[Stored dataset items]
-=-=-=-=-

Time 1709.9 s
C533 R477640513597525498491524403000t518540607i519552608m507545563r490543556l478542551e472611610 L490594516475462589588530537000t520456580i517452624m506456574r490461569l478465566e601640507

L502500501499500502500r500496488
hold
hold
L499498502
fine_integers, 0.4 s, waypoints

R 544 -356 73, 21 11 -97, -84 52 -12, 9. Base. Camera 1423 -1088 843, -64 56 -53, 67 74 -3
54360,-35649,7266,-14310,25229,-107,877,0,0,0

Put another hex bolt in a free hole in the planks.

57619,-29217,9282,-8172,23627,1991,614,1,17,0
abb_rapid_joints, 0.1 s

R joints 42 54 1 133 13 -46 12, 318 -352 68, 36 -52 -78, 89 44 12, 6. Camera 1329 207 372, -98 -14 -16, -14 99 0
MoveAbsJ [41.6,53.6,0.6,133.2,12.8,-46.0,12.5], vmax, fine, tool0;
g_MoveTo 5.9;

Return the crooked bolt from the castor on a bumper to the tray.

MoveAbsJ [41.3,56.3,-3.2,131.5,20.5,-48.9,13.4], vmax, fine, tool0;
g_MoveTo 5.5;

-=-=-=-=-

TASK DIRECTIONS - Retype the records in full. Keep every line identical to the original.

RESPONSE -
Time 1709.9 s
C533 R477640513597525498491524403000t518540607i519552608m507545563r490543556l478542551e472611610 L490594516475462589588530537000t520456580i517452624m506456574r490461569l478465566e601640507

L502500501499500502500r500496488
hold
hold
L499498502
fine_integers, 0.4 s, waypoints

R 544 -356 73, 21 11 -97, -84 52 -12, 9. Base. Camera 1423 -1088 843, -64 56 -53, 67 74 -3
54360,-35649,7266,-14310,25229,-107,877,0,0,0

Put another hex bolt in a free hole in the planks.

57619,-29217,9282,-8172,23627,1991,614,1,17,0
abb_rapid_joints, 0.1 s

R joints 42 54 1 133 13 -46 12, 318 -352 68, 36 -52 -78, 89 44 12, 6. Camera 1329 207 372, -98 -14 -16, -14 99 0
MoveAbsJ [41.6,53.6,0.6,133.2,12.8,-46.0,12.5], vmax, fine, tool0;
g_MoveTo 5.9;

Return the crooked bolt from the castor on a bumper to the tray.

MoveAbsJ [41.3,56.3,-3.2,131.5,20.5,-48.9,13.4], vmax, fine, tool0;
g_MoveTo 5.5;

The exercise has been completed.